Thomas’ story should be a lesson and a warning, and it seems that the Ivy League in particular is taking some seriously preventative measures against head trauma, and not just in football. The league adopted a series of concussion-curbing measures in 2011, after a year-long review of football-related head injury data, but those measures were specific to football.
In developing its recommendations, theMulti-Sport Concussion Review Committee reviewed national data and research, as well as three years of retrospective Ivy League-specific concussion data. The recommendations will be implemented in the upcoming academic year.
The lacrosse and soccer coaches here at Penn have each indicated what they will be doing individually to put the committee’s recommendations into play.
Men’s lacrosse coaches will be asked to designate 11 days in the fall and spring where body checking will not be permitted during practice. Coaches will also be asked to emphasize proper hitting techniques that reduce unnecessary hits to the head.
Similarly, the women’s lacrosse team will have 10 days of practice during which stick checking will not be allowed. They, too, will be required to attend at least one skill instruction session that focuses on proper stick-checking technique prior to the first fall practice.

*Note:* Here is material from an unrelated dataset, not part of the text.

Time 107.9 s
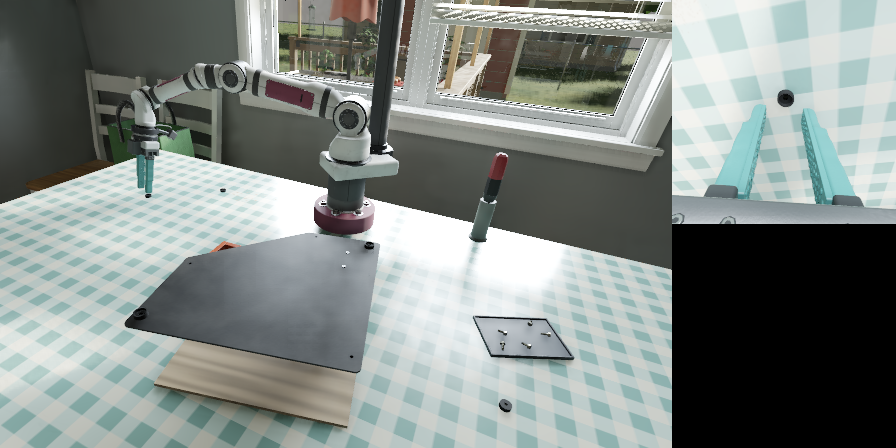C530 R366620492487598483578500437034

Both men’s and women’s soccer will re-emphasize the substitution rule that allows for re-entry for players subbed out with concussion-like symptoms. The rule allows for substitution and re-entry for players with concussion-like symptoms so that they can be properly evaluated on the sideline but substituted back into the game (not counting against team’s substitution total) if they are cleared to play by a team trainer or physician.
The league also asked that all men’s and women’s lacrosse and soccer programs to collect prospective data regarding concussions in the coming seasons in order to produce higher quality concussion data for further study.

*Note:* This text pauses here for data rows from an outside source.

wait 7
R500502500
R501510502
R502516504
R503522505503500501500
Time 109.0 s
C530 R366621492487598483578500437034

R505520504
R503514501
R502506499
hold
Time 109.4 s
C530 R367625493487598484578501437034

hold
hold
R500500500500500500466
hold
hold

The review committee will continue to make recommendations for other sports, but the measures put in place already for soccer and lacrosse are a major step forward in concussion prevention, and other conferences and leagues should take notice.
The Big Ten has arguably led the way in concussion prevention initiatives: in 2010, they became the first conference to develop and implement what they called a “Concussion Management Plan.” Their plan included baselines for student-athletes to return to academic and athletic activities after suffering head trauma and also stressed the importance of collecting data related to head injuries for further study.

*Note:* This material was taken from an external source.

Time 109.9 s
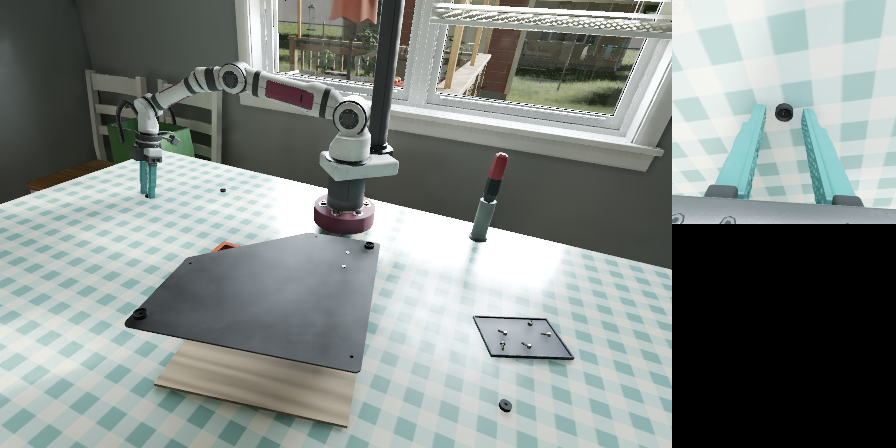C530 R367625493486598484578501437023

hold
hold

That’s good news for the Ancient Eight, who recently announced a concussion study partnership with the Big Ten, which will pool the two conferences’ resources and experts.
“Bringing our institutions together in this transformative initiative simply made sense,” said David Skorton, co-chair of the Multi-Sport Concussion Review Committee and president of Cornell, in a press release announcing the collaboration. “[We] believe this collaboration will lead to new forms of preventative and therapeutic action to counter the immediate and long-term harm of concussions and enhance the well-being of our student-athletes.”
The important thing is officials across NCAA athletics have recognized how critical it is to be smart about brain injuries. We can’t expect that we can totally stop them from happening — injuries are bound to happen no matter what we do — but we can find ways to at least lessen their occurrence, and if they do occur, we can help prevent any long-term effects from happening.
The Ivy League’s measures are not comprehensive yet, but they’re a major step in the right direction. For the sake of every athlete, young and old, who has ever stepped on a field, keep stepping.